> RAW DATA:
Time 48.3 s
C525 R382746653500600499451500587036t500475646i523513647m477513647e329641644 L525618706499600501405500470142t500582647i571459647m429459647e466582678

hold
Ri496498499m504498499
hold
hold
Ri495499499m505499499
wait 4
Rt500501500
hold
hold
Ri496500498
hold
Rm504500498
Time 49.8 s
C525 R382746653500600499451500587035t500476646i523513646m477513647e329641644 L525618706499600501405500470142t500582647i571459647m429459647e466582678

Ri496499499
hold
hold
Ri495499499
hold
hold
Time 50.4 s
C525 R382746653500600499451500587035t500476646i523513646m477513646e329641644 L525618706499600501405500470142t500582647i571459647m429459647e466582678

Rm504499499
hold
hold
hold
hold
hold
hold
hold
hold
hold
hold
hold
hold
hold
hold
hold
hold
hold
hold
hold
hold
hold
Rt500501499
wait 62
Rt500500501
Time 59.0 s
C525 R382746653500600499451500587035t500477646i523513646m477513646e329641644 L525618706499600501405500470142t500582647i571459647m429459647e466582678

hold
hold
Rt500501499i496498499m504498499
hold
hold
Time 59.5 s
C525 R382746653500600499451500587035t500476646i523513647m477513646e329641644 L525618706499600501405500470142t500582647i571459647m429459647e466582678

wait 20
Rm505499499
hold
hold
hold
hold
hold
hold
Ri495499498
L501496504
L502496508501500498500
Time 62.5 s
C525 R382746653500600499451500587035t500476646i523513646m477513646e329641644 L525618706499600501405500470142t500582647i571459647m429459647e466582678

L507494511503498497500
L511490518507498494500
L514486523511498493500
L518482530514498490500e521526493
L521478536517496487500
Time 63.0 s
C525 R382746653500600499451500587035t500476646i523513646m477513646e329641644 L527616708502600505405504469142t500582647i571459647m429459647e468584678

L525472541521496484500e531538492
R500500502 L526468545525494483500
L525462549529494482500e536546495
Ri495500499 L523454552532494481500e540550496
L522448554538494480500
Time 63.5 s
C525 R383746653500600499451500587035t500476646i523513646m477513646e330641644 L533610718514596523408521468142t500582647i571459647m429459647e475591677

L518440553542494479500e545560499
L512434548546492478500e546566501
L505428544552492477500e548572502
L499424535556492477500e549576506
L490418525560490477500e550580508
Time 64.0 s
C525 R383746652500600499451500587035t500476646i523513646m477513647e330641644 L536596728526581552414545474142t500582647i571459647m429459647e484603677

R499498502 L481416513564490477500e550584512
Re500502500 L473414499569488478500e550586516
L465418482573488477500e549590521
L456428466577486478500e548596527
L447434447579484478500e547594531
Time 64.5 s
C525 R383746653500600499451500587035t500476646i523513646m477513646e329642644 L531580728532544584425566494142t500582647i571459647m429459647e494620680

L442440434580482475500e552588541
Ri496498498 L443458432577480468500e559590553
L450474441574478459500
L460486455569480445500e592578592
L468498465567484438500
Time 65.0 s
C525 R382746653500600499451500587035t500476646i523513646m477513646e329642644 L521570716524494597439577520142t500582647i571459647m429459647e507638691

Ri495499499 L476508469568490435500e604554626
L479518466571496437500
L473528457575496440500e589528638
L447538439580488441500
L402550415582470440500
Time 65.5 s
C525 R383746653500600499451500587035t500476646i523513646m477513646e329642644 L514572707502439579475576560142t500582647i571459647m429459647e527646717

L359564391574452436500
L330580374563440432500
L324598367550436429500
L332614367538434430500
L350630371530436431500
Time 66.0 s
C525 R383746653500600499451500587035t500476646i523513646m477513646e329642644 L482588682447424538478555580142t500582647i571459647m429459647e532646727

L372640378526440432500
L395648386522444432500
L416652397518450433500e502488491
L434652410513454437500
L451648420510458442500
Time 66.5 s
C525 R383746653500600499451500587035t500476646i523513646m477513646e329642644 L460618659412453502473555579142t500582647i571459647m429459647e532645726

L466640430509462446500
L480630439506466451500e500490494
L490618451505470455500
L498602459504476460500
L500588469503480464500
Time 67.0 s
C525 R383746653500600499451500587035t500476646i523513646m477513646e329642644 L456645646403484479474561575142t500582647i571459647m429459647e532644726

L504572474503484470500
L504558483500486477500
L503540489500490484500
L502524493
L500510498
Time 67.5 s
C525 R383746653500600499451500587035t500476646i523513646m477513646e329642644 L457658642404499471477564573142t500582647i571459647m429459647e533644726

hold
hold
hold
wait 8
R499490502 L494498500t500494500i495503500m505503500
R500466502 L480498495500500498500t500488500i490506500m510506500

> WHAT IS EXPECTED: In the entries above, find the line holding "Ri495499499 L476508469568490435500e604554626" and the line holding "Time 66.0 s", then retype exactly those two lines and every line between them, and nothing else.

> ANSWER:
Ri495499499 L476508469568490435500e604554626
L479518466571496437500
L473528457575496440500e589528638
L447538439580488441500
L402550415582470440500
Time 65.5 s
C525 R383746653500600499451500587035t500476646i523513646m477513646e329642644 L514572707502439579475576560142t500582647i571459647m429459647e527646717

L359564391574452436500
L330580374563440432500
L324598367550436429500
L332614367538434430500
L350630371530436431500
Time 66.0 s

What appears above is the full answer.